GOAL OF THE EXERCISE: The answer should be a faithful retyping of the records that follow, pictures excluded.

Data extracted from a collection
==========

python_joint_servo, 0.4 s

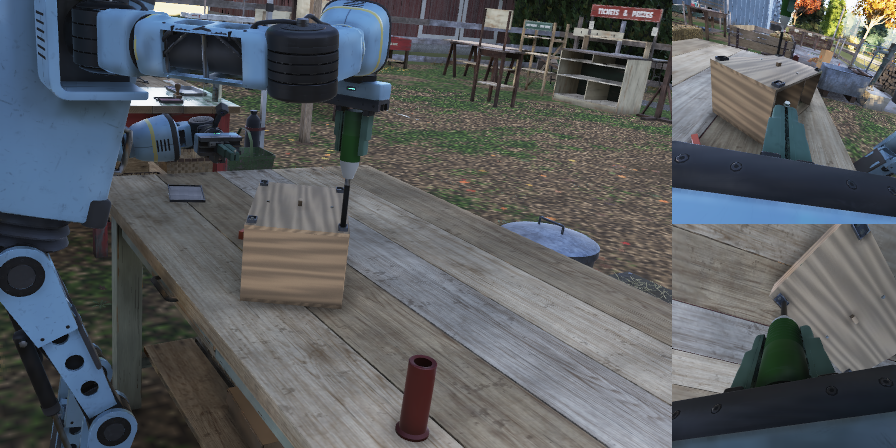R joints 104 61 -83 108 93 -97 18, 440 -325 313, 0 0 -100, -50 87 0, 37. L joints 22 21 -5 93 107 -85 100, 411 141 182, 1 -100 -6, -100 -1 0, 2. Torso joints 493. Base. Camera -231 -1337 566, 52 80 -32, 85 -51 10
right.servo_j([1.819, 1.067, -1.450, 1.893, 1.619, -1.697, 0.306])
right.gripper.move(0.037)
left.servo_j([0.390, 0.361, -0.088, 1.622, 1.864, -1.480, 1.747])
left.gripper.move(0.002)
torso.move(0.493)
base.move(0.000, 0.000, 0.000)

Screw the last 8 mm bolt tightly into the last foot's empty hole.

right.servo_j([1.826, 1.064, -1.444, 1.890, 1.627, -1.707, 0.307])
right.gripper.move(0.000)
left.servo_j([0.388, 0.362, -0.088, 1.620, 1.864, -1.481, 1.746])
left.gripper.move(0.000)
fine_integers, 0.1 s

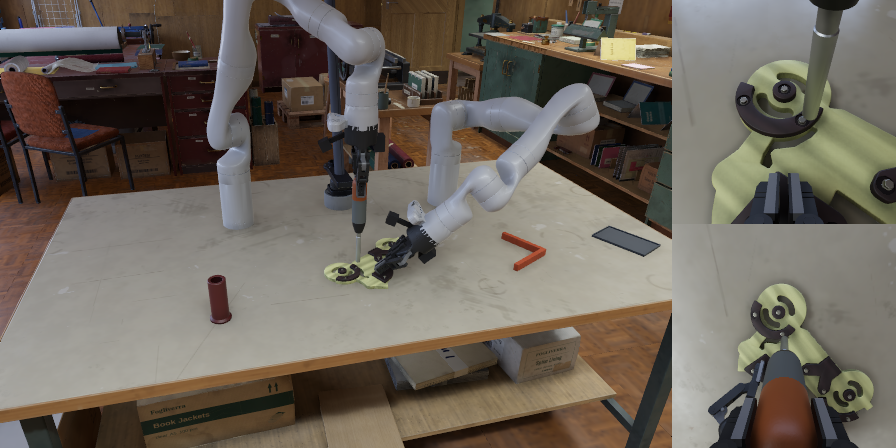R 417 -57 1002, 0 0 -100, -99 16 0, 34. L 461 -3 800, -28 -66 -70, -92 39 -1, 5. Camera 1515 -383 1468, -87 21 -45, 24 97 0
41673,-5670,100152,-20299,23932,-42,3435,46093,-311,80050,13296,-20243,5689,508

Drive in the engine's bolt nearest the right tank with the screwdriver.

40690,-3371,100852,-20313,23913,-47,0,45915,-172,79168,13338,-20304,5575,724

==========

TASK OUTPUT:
python_joint_servo, 0.4 s

R joints 104 61 -83 108 93 -97 18, 440 -325 313, 0 0 -100, -50 87 0, 37. L joints 22 21 -5 93 107 -85 100, 411 141 182, 1 -100 -6, -100 -1 0, 2. Torso joints 493. Base. Camera -231 -1337 566, 52 80 -32, 85 -51 10
right.servo_j([1.819, 1.067, -1.450, 1.893, 1.619, -1.697, 0.306])
right.gripper.move(0.037)
left.servo_j([0.390, 0.361, -0.088, 1.622, 1.864, -1.480, 1.747])
left.gripper.move(0.002)
torso.move(0.493)
base.move(0.000, 0.000, 0.000)

Screw the last 8 mm bolt tightly into the last foot's empty hole.

right.servo_j([1.826, 1.064, -1.444, 1.890, 1.627, -1.707, 0.307])
right.gripper.move(0.000)
left.servo_j([0.388, 0.362, -0.088, 1.620, 1.864, -1.481, 1.746])
left.gripper.move(0.000)
fine_integers, 0.1 s

R 417 -57 1002, 0 0 -100, -99 16 0, 34. L 461 -3 800, -28 -66 -70, -92 39 -1, 5. Camera 1515 -383 1468, -87 21 -45, 24 97 0
41673,-5670,100152,-20299,23932,-42,3435,46093,-311,80050,13296,-20243,5689,508

Drive in the engine's bolt nearest the right tank with the screwdriver.

40690,-3371,100852,-20313,23913,-47,0,45915,-172,79168,13338,-20304,5575,724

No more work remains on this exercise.